Tactile sensor devices exploiting the tunnelling conduction in piezoresistive composites

The thesis reports on the preparation of three piezoresistive composites using different metal particles as filler in a silicone (PDMS) matrix. The results obtained from the functional characterizations performed under compressive and tensile stresses are well supported by the theoretical models and showed that the conduction mechanism in the metal-polymer composites is based on a quantum tunnelling effect. The phenomenon is further enhanced by the sharp tip morphology of the metal particles used. In particular when using spiky nickel particles, the composites undergo a variation of resistance up to nine orders of magnitude under an applied pressure.

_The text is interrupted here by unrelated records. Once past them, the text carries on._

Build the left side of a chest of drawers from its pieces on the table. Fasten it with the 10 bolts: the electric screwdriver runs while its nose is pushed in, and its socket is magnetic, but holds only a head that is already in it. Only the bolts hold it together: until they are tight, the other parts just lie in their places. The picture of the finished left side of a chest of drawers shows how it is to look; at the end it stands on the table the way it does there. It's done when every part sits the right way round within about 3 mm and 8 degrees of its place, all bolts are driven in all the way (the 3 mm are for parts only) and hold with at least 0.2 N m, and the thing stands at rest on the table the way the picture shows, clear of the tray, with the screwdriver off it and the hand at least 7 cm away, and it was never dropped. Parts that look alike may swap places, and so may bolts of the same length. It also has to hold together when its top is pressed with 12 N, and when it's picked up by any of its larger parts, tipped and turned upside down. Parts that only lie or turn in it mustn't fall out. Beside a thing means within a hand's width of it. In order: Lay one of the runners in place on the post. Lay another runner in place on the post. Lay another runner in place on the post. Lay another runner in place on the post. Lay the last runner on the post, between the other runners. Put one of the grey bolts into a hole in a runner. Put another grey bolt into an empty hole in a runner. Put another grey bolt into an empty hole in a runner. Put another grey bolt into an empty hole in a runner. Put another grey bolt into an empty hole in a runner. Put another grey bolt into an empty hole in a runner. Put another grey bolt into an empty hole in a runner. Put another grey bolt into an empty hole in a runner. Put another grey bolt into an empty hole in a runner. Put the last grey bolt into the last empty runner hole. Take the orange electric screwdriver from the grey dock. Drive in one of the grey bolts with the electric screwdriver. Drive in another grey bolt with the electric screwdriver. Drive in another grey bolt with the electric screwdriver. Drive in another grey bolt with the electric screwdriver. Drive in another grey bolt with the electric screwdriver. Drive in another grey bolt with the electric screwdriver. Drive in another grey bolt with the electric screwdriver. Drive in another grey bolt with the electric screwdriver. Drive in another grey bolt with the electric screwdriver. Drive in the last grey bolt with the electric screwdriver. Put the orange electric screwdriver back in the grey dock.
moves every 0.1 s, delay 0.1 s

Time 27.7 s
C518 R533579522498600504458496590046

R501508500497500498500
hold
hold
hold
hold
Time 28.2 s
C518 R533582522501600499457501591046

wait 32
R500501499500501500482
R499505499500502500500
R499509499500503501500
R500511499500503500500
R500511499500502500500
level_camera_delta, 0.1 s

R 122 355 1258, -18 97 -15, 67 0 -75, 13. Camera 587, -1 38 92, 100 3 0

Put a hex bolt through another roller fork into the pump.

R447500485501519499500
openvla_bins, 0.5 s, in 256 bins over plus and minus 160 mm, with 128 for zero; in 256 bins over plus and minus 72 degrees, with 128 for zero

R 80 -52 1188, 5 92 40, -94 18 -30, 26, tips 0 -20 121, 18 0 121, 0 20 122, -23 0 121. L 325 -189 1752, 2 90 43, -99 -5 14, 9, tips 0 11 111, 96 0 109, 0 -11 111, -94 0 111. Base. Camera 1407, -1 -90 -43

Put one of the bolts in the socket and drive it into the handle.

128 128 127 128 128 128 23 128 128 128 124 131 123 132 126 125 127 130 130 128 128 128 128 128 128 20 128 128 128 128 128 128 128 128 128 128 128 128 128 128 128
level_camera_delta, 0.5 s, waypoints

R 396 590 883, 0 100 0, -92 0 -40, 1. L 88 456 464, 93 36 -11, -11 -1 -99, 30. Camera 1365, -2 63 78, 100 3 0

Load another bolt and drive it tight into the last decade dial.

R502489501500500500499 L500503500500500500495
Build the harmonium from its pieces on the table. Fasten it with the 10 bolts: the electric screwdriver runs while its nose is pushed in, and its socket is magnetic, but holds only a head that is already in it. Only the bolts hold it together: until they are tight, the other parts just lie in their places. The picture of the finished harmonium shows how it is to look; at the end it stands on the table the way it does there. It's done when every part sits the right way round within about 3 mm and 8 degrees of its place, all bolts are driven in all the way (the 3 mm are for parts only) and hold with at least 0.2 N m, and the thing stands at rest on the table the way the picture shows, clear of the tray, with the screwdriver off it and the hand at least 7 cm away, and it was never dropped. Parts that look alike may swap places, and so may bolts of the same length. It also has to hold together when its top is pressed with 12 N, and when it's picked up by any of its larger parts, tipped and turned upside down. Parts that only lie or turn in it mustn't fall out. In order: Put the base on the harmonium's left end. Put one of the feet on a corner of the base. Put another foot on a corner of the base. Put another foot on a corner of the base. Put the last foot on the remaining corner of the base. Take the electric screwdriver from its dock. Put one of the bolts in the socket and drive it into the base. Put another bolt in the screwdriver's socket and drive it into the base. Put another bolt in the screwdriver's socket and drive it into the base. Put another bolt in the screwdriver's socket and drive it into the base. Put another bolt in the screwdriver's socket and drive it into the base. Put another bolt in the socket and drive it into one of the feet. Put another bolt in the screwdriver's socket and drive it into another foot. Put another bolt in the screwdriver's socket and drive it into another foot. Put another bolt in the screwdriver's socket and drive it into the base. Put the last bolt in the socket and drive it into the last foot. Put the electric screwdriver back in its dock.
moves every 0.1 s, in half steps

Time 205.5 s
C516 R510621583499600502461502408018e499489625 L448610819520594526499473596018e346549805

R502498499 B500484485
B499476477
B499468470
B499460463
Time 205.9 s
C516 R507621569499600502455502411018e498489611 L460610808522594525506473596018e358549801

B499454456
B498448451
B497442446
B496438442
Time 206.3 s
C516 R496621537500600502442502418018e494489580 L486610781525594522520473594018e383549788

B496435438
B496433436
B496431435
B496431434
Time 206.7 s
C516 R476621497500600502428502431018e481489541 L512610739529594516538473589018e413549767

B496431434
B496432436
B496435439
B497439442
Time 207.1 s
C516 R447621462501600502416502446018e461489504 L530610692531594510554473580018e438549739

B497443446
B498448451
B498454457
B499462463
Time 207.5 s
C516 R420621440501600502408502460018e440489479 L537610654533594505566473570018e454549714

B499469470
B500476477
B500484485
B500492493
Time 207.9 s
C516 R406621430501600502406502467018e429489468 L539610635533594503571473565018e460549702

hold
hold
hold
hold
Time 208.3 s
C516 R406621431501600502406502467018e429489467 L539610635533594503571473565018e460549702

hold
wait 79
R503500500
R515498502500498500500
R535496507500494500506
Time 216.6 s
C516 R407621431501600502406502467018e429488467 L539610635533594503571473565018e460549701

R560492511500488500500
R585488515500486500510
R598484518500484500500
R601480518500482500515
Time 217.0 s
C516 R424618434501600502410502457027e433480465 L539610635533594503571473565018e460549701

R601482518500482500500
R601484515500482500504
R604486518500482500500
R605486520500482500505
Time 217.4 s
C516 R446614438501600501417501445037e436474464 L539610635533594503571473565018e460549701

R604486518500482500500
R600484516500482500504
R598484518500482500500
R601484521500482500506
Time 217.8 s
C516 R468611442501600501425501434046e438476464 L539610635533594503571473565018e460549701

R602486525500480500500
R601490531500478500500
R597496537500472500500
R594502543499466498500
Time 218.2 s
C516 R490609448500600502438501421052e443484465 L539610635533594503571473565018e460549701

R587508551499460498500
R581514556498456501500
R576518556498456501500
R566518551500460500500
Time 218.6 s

The possibility to obtain a huge variation in resistance upon a small deformation of the samples makes these composites a well performing functional material for sensor applications. Moreover the simplicity of the synthesis process, the low cost of the materials and the mechanical flexibility favor their choice among the possible sensing materials for tactile sensors. Piezoresistive composites were subsequently implemented in two different sensor architectures. The first measures the resistance variation of a 8x8 array of sensing element and reproduces the pressure distribution on a 3D graphic software. The second exploits both the resistance and capacitance variation of the tunnelling conductive material with an extremely low power quasi-digital frequency converter methods. Thanks to this measuring methods, the sensor was able to resolve 1 gr of applied load.